To explore Jupiter’s moon Europa for signs of life, NASA/JPL developed a brand new, all-metal antenna design to survive the harch conditions.
Europa has more than twice as much liquid water as Earth’s oceans. An ocean estimated to be anywhere from 40 to 100 miles (60 to 150 kilometers) deep spans the entire moon, locked beneath an icy surface over a dozen kilometers thick. The only direct evidence for this ocean is the plumes of water that occasionally erupt through cracks in the ice, jetting as high as 200 km above the surface.
The endless, sunless, roiling ocean of Europa might sound astoundingly bleak. Yet it’s one of the most promising candidates for finding extraterrestrial life. Designing a robotic lander that can survive such harsh conditions will require rethinking all of its systems to some extent, including arguably its most important: communications. After all, even if the rest of the lander works flawlessly, if the radio or antenna breaks, the lander is lost forever.

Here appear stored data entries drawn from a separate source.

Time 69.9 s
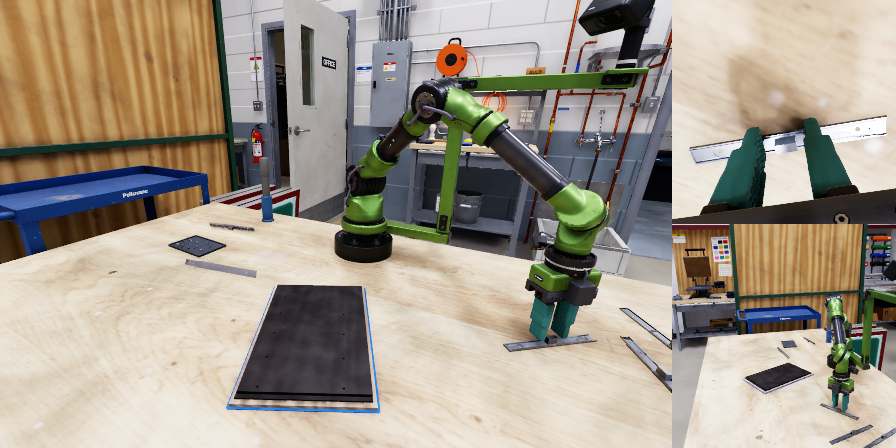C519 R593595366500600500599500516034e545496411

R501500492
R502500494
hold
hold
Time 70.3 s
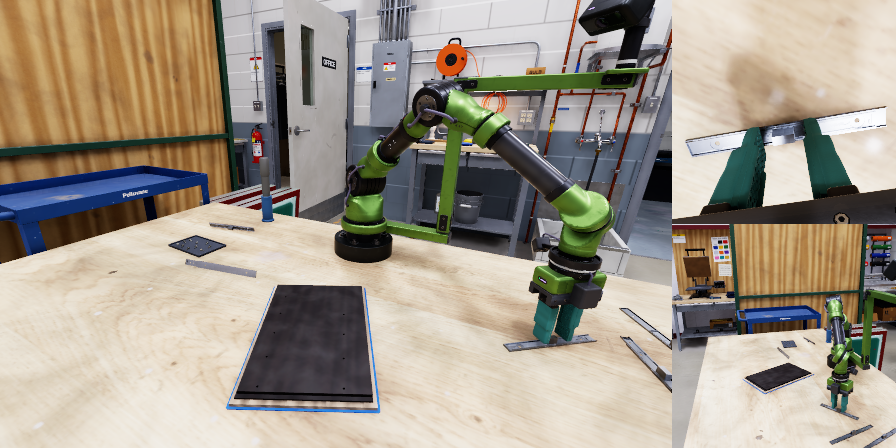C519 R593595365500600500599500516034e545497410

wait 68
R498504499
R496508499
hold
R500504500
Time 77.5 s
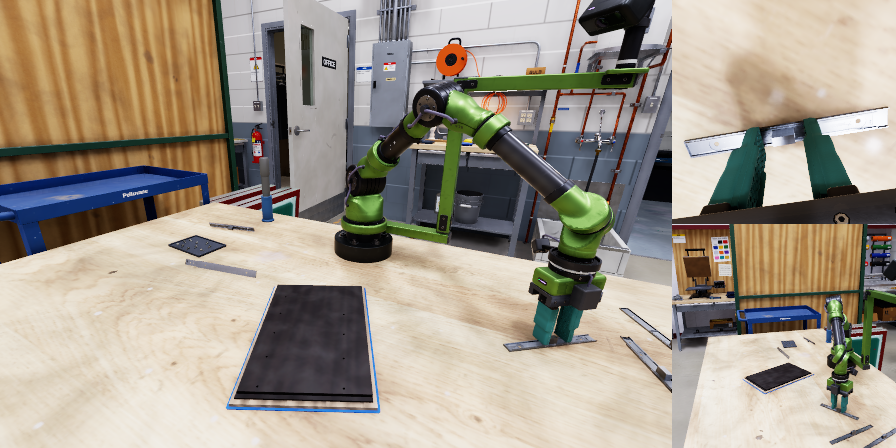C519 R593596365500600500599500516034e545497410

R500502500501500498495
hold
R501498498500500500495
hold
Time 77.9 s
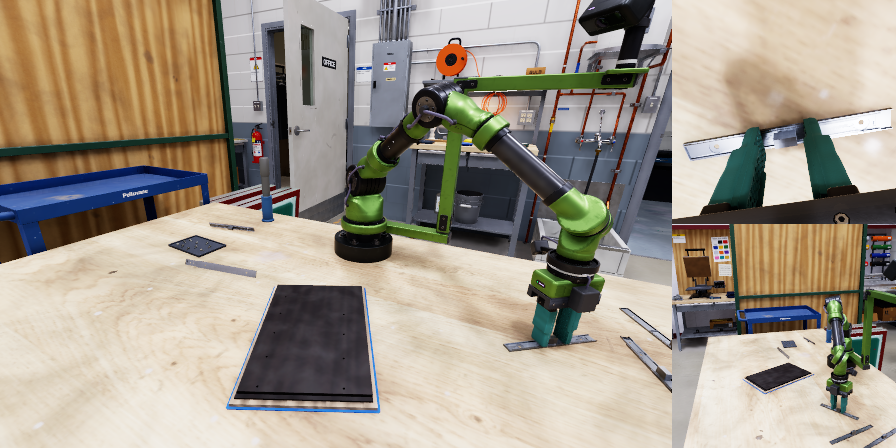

Ultimately, when NASA’s Jet Propulsion Laboratory (JPL), where I am a senior antenna engineer, began to seriously consider a Europa lander mission, we realized that the antenna was the limiting factor. The antenna needs to maintain a direct-to-Earth link across more than 550 million miles (900 million km) when Earth and Jupiter are at their point of greatest separation. The antenna must be radiation-hardened enough to survive an onslaught of ionizing particles from Jupiter, and it cannot be so heavy or so large that it would imperil the lander during takeoff and landing. One colleague, when we laid out the challenge in front of us, called it impossible. We built such an antenna anyway—and although it was designed for Europa, it is a revolutionary enough design that we’re already successfully implementing it in future missions for other destinations in the solar system.
The antenna cannot be large, because then the lander will be too heavy. It cannot be inefficient for the same reason, because requiring more power would necessitate bulky power systems instead. And it needs to survive exposure to a brutal amount of radiation from Jupiter. This last point requires that the antenna must be mostly, if not entirely, made out of metal, because metals are more resistant to ionizing radiation.